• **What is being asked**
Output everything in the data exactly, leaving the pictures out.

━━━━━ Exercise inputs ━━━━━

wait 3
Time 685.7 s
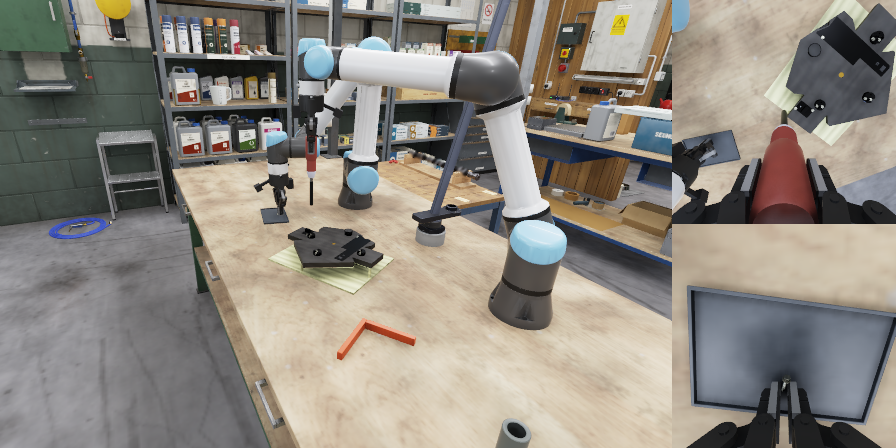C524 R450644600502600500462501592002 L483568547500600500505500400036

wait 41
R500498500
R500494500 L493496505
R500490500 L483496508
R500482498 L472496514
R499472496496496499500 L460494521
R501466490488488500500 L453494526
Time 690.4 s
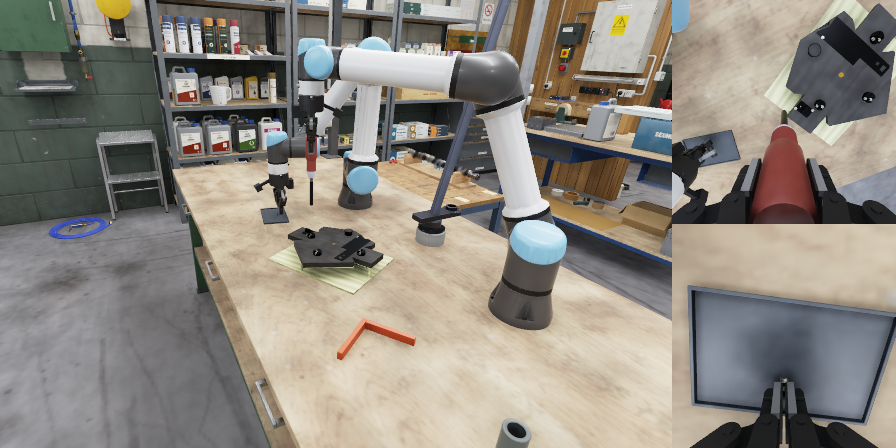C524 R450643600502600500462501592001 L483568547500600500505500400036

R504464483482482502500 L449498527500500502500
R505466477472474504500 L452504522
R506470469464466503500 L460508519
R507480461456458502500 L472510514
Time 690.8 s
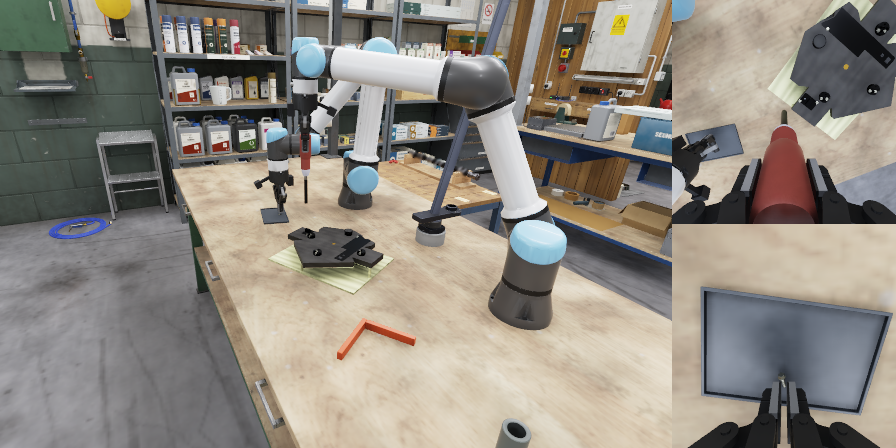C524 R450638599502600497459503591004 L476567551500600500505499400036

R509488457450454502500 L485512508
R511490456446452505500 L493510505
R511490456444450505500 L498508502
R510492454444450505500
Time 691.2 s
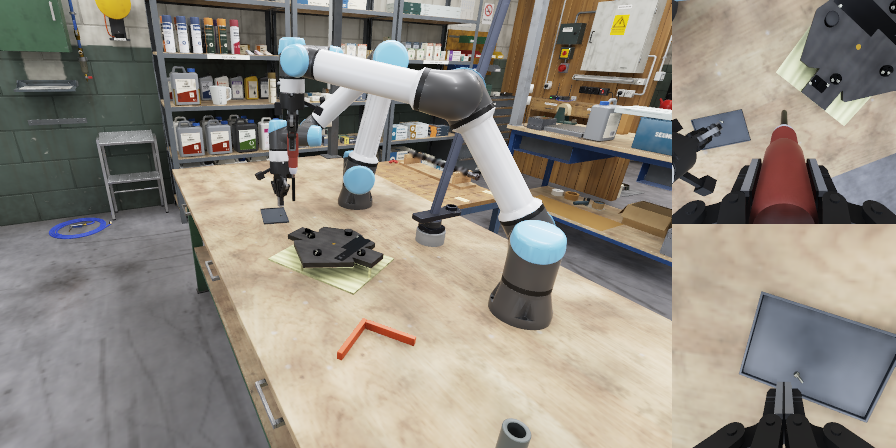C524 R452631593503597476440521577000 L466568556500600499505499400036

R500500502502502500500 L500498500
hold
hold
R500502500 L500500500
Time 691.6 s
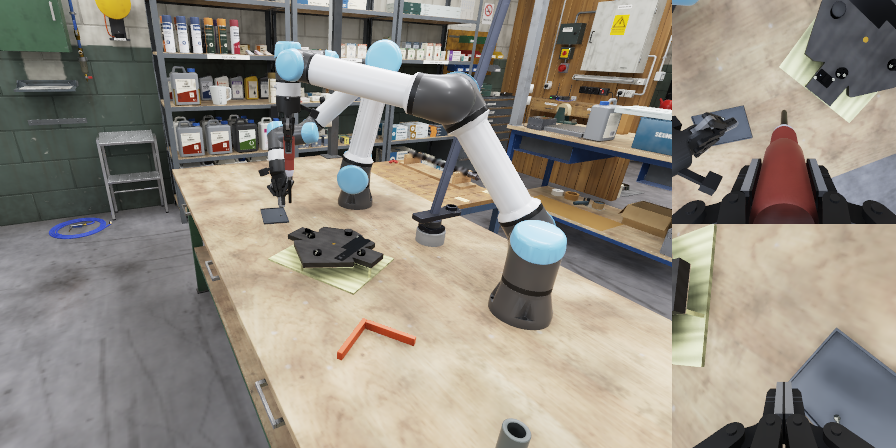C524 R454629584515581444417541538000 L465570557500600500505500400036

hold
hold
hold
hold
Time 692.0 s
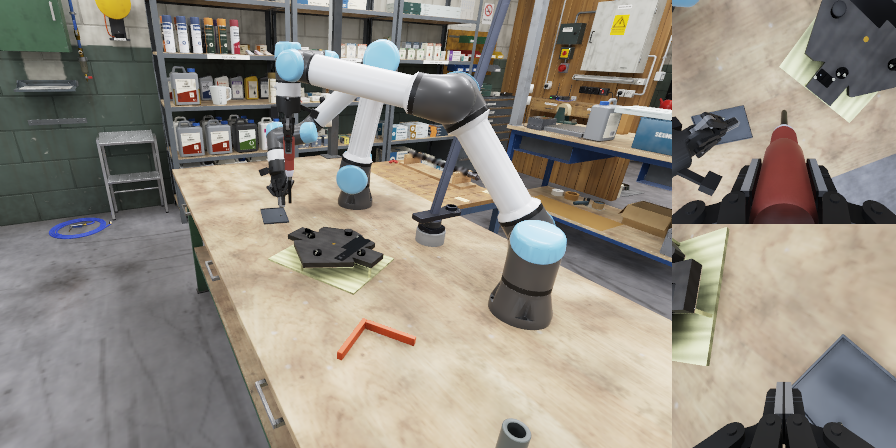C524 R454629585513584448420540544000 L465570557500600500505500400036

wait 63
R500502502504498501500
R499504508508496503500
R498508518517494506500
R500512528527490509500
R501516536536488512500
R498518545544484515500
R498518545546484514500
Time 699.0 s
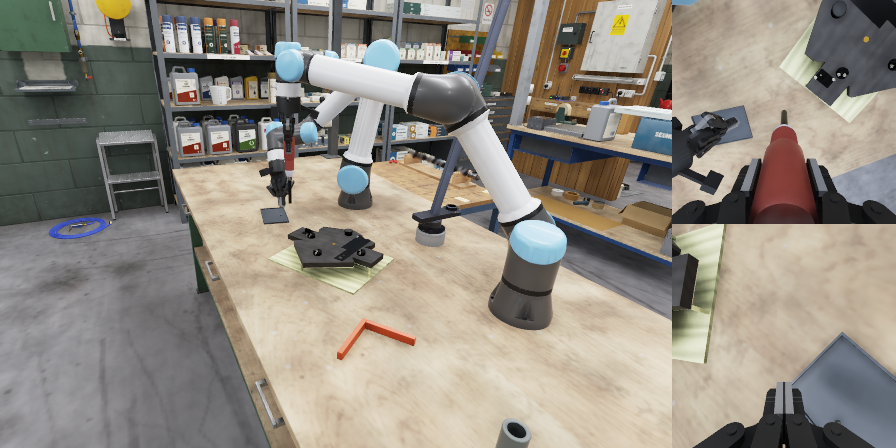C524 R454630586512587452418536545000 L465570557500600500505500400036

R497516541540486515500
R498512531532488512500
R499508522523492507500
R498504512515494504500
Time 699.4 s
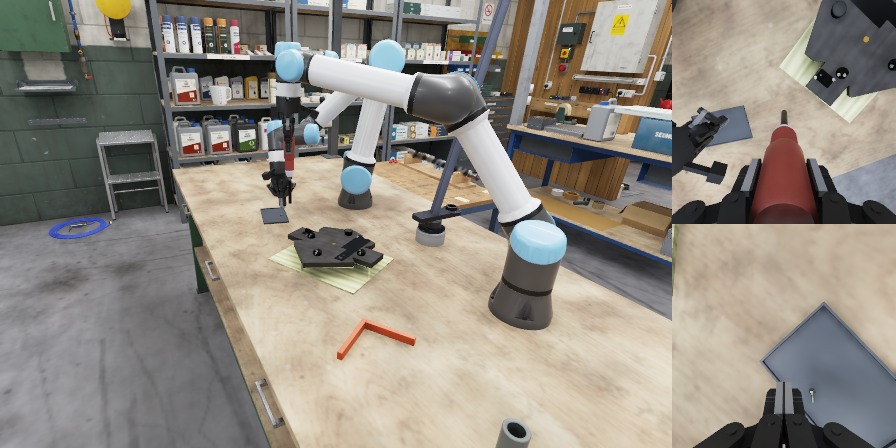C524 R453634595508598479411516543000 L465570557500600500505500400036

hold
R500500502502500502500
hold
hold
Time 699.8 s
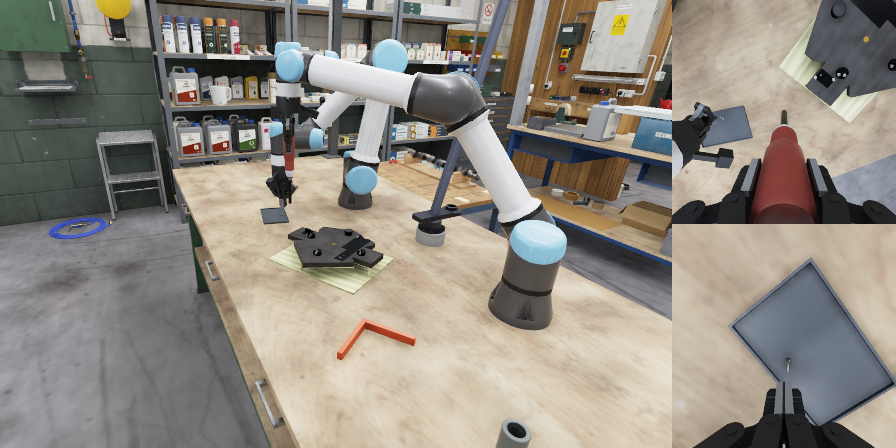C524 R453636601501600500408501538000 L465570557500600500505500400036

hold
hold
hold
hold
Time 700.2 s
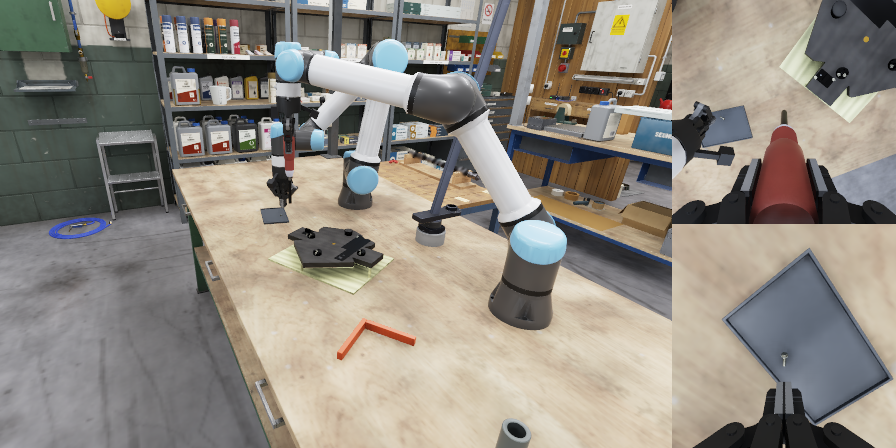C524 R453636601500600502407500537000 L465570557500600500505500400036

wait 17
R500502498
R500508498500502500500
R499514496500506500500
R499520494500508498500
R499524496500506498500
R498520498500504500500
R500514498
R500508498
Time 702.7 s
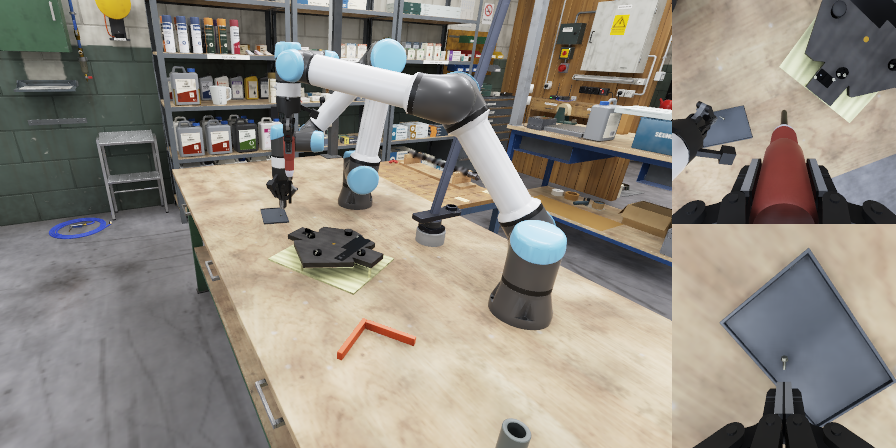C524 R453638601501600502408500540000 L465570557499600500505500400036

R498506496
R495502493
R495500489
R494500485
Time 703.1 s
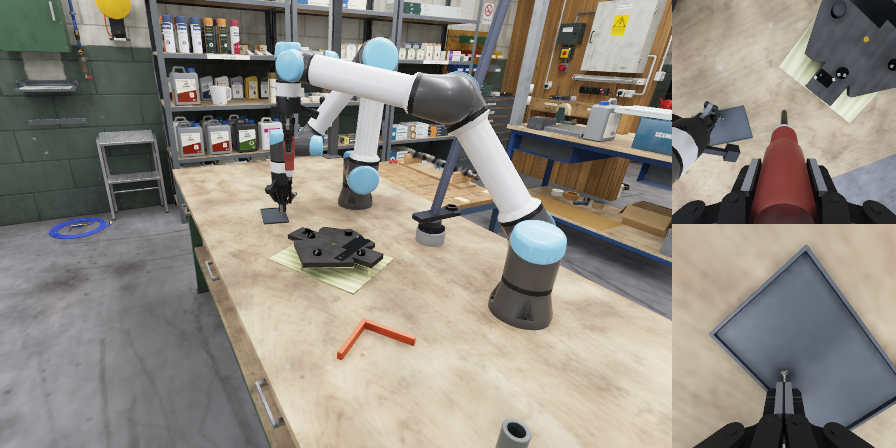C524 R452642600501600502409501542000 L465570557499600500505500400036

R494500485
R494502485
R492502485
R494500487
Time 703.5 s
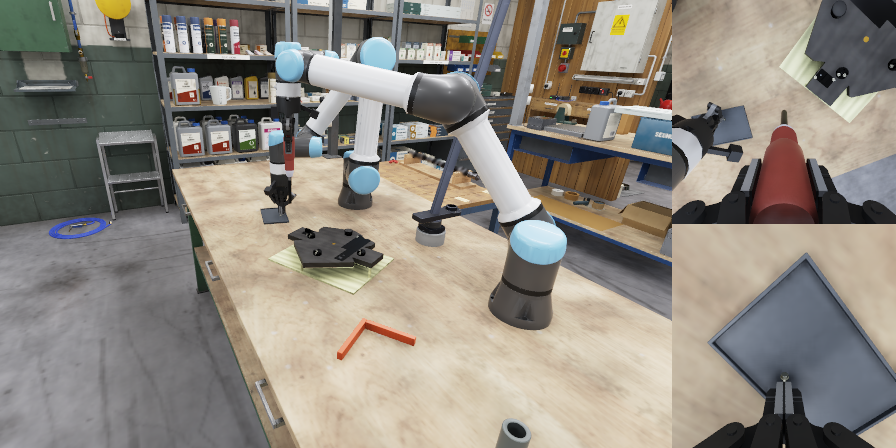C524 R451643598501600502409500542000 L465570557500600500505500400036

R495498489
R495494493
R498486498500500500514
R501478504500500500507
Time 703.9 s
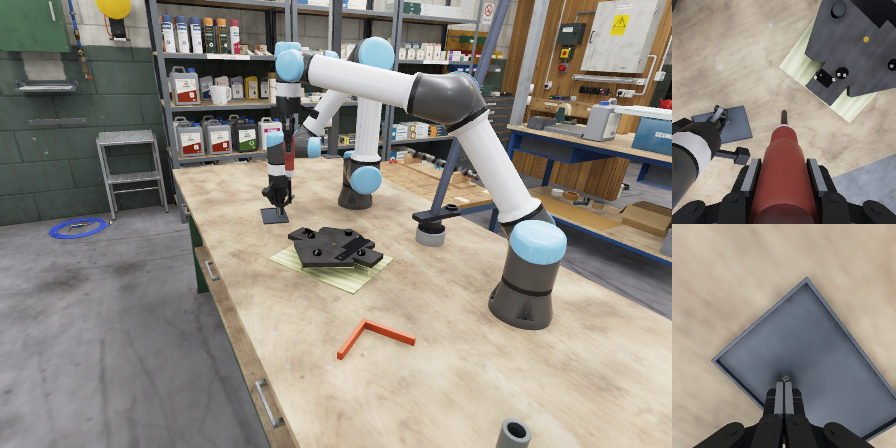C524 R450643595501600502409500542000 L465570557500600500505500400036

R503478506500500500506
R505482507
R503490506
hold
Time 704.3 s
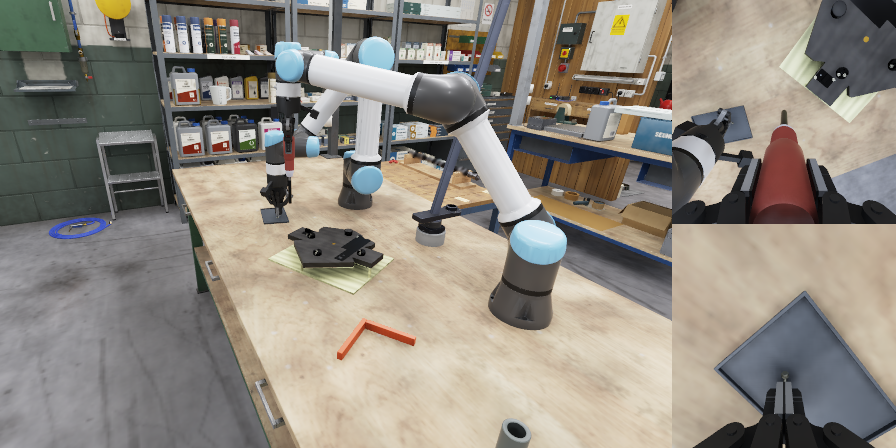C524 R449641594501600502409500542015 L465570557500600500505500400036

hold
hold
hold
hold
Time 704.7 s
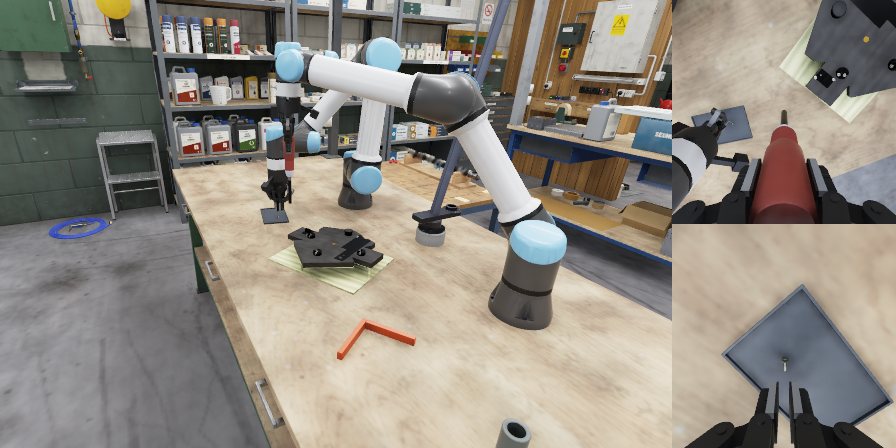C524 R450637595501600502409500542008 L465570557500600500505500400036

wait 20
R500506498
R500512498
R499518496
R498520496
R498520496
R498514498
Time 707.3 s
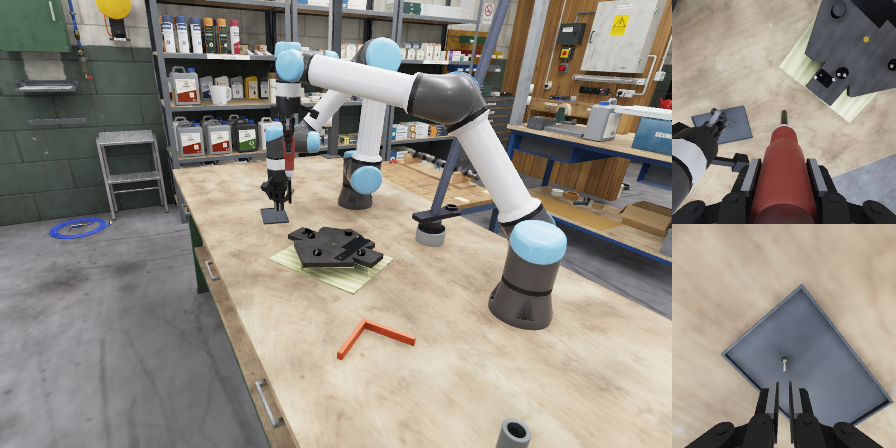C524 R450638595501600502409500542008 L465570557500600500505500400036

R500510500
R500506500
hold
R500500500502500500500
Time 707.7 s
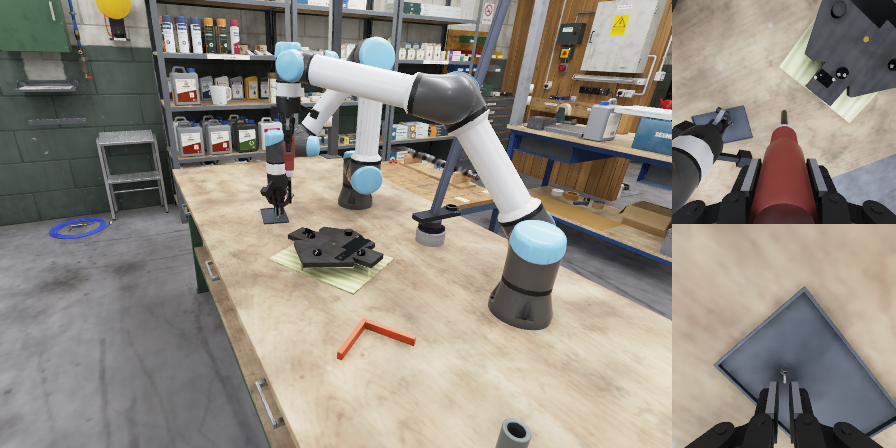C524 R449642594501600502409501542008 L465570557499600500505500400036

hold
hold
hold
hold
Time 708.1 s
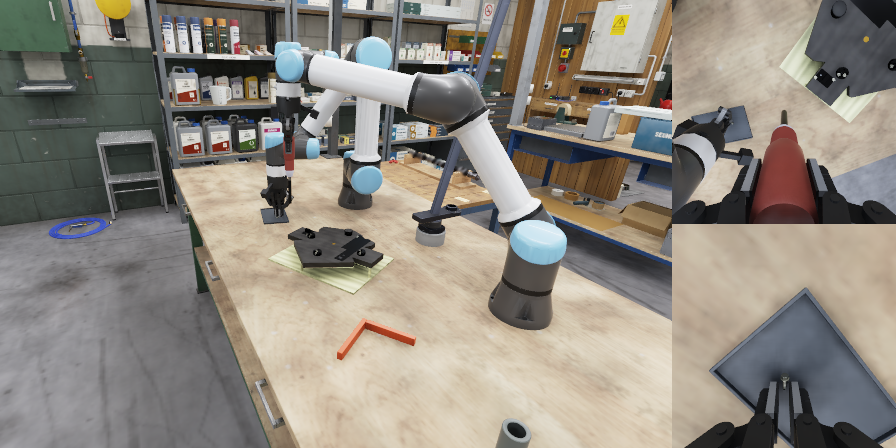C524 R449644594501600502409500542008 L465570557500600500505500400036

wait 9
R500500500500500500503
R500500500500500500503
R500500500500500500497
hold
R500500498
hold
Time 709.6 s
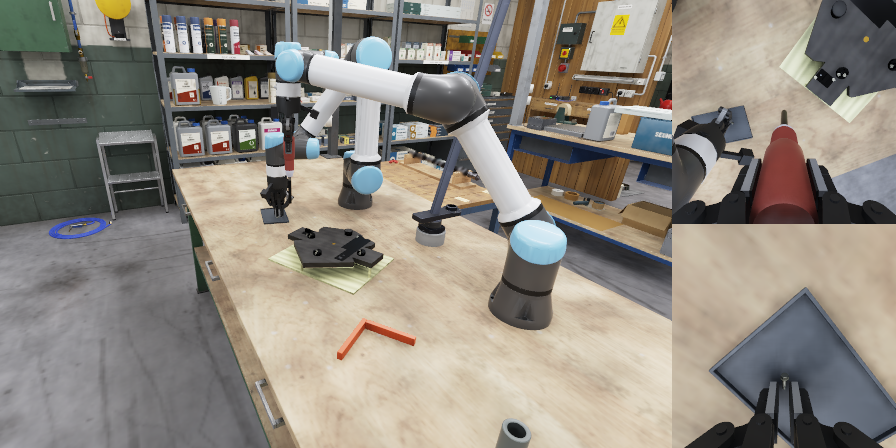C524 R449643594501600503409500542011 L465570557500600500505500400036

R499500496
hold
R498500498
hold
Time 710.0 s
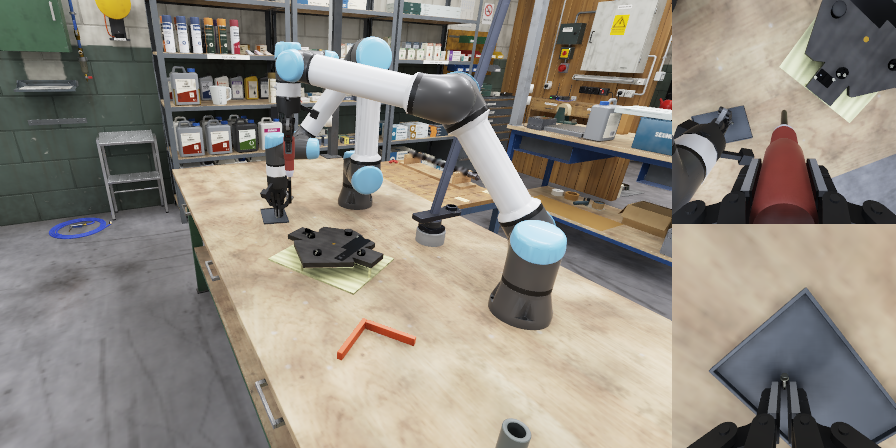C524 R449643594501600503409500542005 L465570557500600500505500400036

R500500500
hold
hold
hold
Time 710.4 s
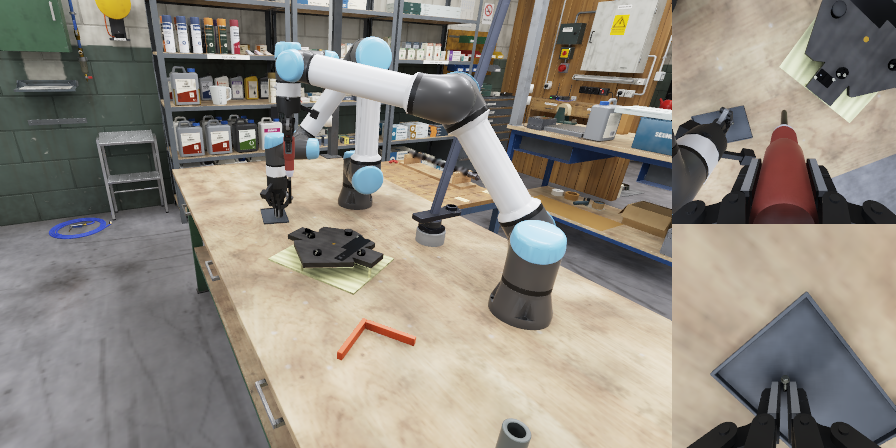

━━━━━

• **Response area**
wait 3
Time 685.7 s
C524 R450644600502600500462501592002 L483568547500600500505500400036

wait 41
R500498500
R500494500 L493496505
R500490500 L483496508
R500482498 L472496514
R499472496496496499500 L460494521
R501466490488488500500 L453494526
Time 690.4 s
C524 R450643600502600500462501592001 L483568547500600500505500400036

R504464483482482502500 L449498527500500502500
R505466477472474504500 L452504522
R506470469464466503500 L460508519
R507480461456458502500 L472510514
Time 690.8 s
C524 R450638599502600497459503591004 L476567551500600500505499400036

R509488457450454502500 L485512508
R511490456446452505500 L493510505
R511490456444450505500 L498508502
R510492454444450505500
Time 691.2 s
C524 R452631593503597476440521577000 L466568556500600499505499400036

R500500502502502500500 L500498500
hold
hold
R500502500 L500500500
Time 691.6 s
C524 R454629584515581444417541538000 L465570557500600500505500400036

hold
hold
hold
hold
Time 692.0 s
C524 R454629585513584448420540544000 L465570557500600500505500400036

wait 63
R500502502504498501500
R499504508508496503500
R498508518517494506500
R500512528527490509500
R501516536536488512500
R498518545544484515500
R498518545546484514500
Time 699.0 s
C524 R454630586512587452418536545000 L465570557500600500505500400036

R497516541540486515500
R498512531532488512500
R499508522523492507500
R498504512515494504500
Time 699.4 s
C524 R453634595508598479411516543000 L465570557500600500505500400036

hold
R500500502502500502500
hold
hold
Time 699.8 s
C524 R453636601501600500408501538000 L465570557500600500505500400036

hold
hold
hold
hold
Time 700.2 s
C524 R453636601500600502407500537000 L465570557500600500505500400036

wait 17
R500502498
R500508498500502500500
R499514496500506500500
R499520494500508498500
R499524496500506498500
R498520498500504500500
R500514498
R500508498
Time 702.7 s
C524 R453638601501600502408500540000 L465570557499600500505500400036

R498506496
R495502493
R495500489
R494500485
Time 703.1 s
C524 R452642600501600502409501542000 L465570557499600500505500400036

R494500485
R494502485
R492502485
R494500487
Time 703.5 s
C524 R451643598501600502409500542000 L465570557500600500505500400036

R495498489
R495494493
R498486498500500500514
R501478504500500500507
Time 703.9 s
C524 R450643595501600502409500542000 L465570557500600500505500400036

R503478506500500500506
R505482507
R503490506
hold
Time 704.3 s
C524 R449641594501600502409500542015 L465570557500600500505500400036

hold
hold
hold
hold
Time 704.7 s
C524 R450637595501600502409500542008 L465570557500600500505500400036

wait 20
R500506498
R500512498
R499518496
R498520496
R498520496
R498514498
Time 707.3 s
C524 R450638595501600502409500542008 L465570557500600500505500400036

R500510500
R500506500
hold
R500500500502500500500
Time 707.7 s
C524 R449642594501600502409501542008 L465570557499600500505500400036

hold
hold
hold
hold
Time 708.1 s
C524 R449644594501600502409500542008 L465570557500600500505500400036

wait 9
R500500500500500500503
R500500500500500500503
R500500500500500500497
hold
R500500498
hold
Time 709.6 s
C524 R449643594501600503409500542011 L465570557500600500505500400036

R499500496
hold
R498500498
hold
Time 710.0 s
C524 R449643594501600503409500542005 L465570557500600500505500400036

R500500500
hold
hold
hold
Time 710.4 s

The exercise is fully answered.